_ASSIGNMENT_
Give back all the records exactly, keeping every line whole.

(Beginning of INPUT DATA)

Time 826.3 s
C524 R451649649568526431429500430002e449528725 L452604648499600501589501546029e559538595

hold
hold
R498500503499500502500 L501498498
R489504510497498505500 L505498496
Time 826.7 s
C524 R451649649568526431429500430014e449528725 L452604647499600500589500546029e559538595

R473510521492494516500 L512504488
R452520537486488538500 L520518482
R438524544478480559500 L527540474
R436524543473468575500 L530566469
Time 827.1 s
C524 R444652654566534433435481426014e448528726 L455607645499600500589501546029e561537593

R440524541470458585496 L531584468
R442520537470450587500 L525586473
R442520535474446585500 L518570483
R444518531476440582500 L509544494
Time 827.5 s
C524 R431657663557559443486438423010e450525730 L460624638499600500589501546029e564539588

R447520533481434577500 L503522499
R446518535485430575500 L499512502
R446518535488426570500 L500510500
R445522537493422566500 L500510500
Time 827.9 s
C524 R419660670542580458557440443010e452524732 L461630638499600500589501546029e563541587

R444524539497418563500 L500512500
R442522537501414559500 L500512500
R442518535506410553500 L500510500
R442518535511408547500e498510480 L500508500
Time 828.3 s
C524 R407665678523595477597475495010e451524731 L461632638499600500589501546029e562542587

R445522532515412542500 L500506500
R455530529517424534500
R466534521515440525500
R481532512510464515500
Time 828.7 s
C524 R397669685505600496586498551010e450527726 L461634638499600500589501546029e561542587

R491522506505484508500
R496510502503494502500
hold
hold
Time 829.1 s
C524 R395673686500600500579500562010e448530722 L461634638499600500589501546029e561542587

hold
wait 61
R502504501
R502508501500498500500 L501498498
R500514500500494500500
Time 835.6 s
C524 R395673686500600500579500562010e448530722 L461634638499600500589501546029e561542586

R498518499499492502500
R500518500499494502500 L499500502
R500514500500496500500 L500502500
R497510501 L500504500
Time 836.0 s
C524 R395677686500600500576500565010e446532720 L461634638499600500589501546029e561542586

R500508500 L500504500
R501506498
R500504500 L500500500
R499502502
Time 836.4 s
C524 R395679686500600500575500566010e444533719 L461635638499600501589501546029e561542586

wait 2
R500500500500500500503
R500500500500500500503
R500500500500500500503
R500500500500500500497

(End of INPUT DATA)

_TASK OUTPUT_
Time 826.3 s
C524 R451649649568526431429500430002e449528725 L452604648499600501589501546029e559538595

hold
hold
R498500503499500502500 L501498498
R489504510497498505500 L505498496
Time 826.7 s
C524 R451649649568526431429500430014e449528725 L452604647499600500589500546029e559538595

R473510521492494516500 L512504488
R452520537486488538500 L520518482
R438524544478480559500 L527540474
R436524543473468575500 L530566469
Time 827.1 s
C524 R444652654566534433435481426014e448528726 L455607645499600500589501546029e561537593

R440524541470458585496 L531584468
R442520537470450587500 L525586473
R442520535474446585500 L518570483
R444518531476440582500 L509544494
Time 827.5 s
C524 R431657663557559443486438423010e450525730 L460624638499600500589501546029e564539588

R447520533481434577500 L503522499
R446518535485430575500 L499512502
R446518535488426570500 L500510500
R445522537493422566500 L500510500
Time 827.9 s
C524 R419660670542580458557440443010e452524732 L461630638499600500589501546029e563541587

R444524539497418563500 L500512500
R442522537501414559500 L500512500
R442518535506410553500 L500510500
R442518535511408547500e498510480 L500508500
Time 828.3 s
C524 R407665678523595477597475495010e451524731 L461632638499600500589501546029e562542587

R445522532515412542500 L500506500
R455530529517424534500
R466534521515440525500
R481532512510464515500
Time 828.7 s
C524 R397669685505600496586498551010e450527726 L461634638499600500589501546029e561542587

R491522506505484508500
R496510502503494502500
hold
hold
Time 829.1 s
C524 R395673686500600500579500562010e448530722 L461634638499600500589501546029e561542587

hold
wait 61
R502504501
R502508501500498500500 L501498498
R500514500500494500500
Time 835.6 s
C524 R395673686500600500579500562010e448530722 L461634638499600500589501546029e561542586

R498518499499492502500
R500518500499494502500 L499500502
R500514500500496500500 L500502500
R497510501 L500504500
Time 836.0 s
C524 R395677686500600500576500565010e446532720 L461634638499600500589501546029e561542586

R500508500 L500504500
R501506498
R500504500 L500500500
R499502502
Time 836.4 s
C524 R395679686500600500575500566010e444533719 L461635638499600501589501546029e561542586

wait 2
R500500500500500500503
R500500500500500500503
R500500500500500500503
R500500500500500500497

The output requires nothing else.